Afin d’obtenir un rendu maximal des détails et une bonne profondeur de champ, comme c’est généralement le cas en photographie de paysage, il est préférable de prendre des photos en mode Av et de régler une ouverture très étroite (f/16 ou f/22) pour rendre le PdC aussi net que possible. L’utilisation d’un objectif grand-angle permet d’avoir un PdC plus grand et de cadrer beaucoup plus d’éléments dans la scène. En fait, s’il est nécessaire d’utiliser un 24 mm, vous pouvez avoir un angle de champ d’environ 84 degrés, qui devient 111 avec le 15 mm. Et ici, d’après mon expérience personnelle, il faut toujours garder la ligne d’horizon sous contrôle en raison de l’inclinaison de la perspective qu’elle subit dans l’objectif grand-angle. Sinon, si l’on veut augmenter le grossissement, réduire l’angle de vue, exclure des éléments perturbateurs dans la composition au détriment d’une éventuelle compression de la perspective donnée par l’objectif, on peut aussi opter pour un téléobjectif.

Règle n° 4 : Le trépied.

Pour obtenir une bonne exposition, après avoir réglé une très petite ouverture, il faut avoir des vitesses d’obturation très lentes. Tellement lent qu’il serait impossible d’obtenir une image nette et à main levée. Il est important d’emporter un trépied solide.

Règle n° 5 : Focus.

Le point sur lequel il est nécessaire de se concentrer est la zone la plus nette et donc celle qui a le plus d’impact. L’article se lit comme suit : « .fixer manuellement un point aF et essayer de suivre la règle de la mise au point à un tiers du cadre en partant du haut, et pas nécessairement au tiers inférieur du premier étage qui va vers l’horizon, comme on dit parfois pour créer différents plans de mise au point qui mènent à l’horizon ». L’important dans ce cas sera également de raisonner au premier plan, bien que le paysage soit vaste et distant, pour toujours augmenter le sentiment de profondeur de la prise de vue.
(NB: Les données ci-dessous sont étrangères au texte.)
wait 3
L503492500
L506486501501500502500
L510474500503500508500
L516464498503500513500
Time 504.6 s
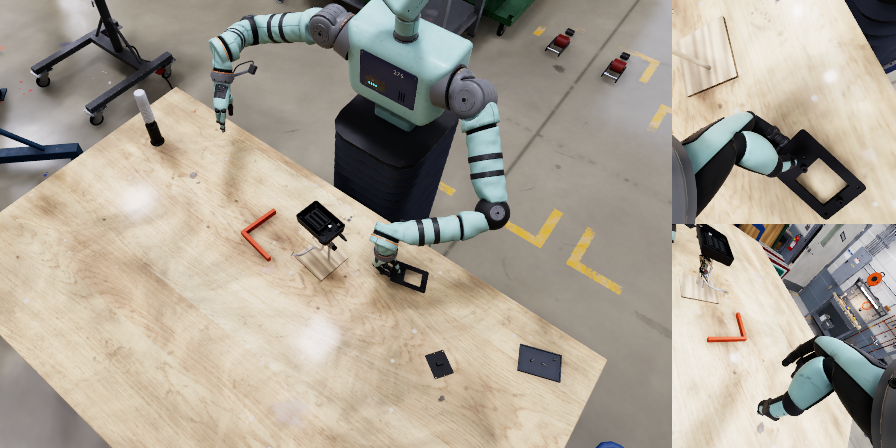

Règle n° 6 : Prise de vue à distance.

Lorsque l’appareil est fixé sur un trépied, le simple fait d’appuyer sur le déclencheur peut nuire à la réussite de l’image. Il est donc recommandé de filmer avec une télécommande avec ou sans fil.

Règle n° 7 : Suivre les lignes directrices.

Après avoir décidé des gros plans et du point à mettre en évidence, il peut être pertinent de suivre les lignes du paysage.

Règle n° 8 : Règle relative aux tiers.

Imaginant le cadrage divisé en neuf sections égales par une paire de lignes équidistantes, verticales et horizontales, il faut positionner les éléments qui vous intéressent le plus à l’un des points d’intersection de ces lignes. De cette façon, il se crée plus de dynamisme et d’harmonie.

Règle n° 9 : Le premier et le deuxième étage.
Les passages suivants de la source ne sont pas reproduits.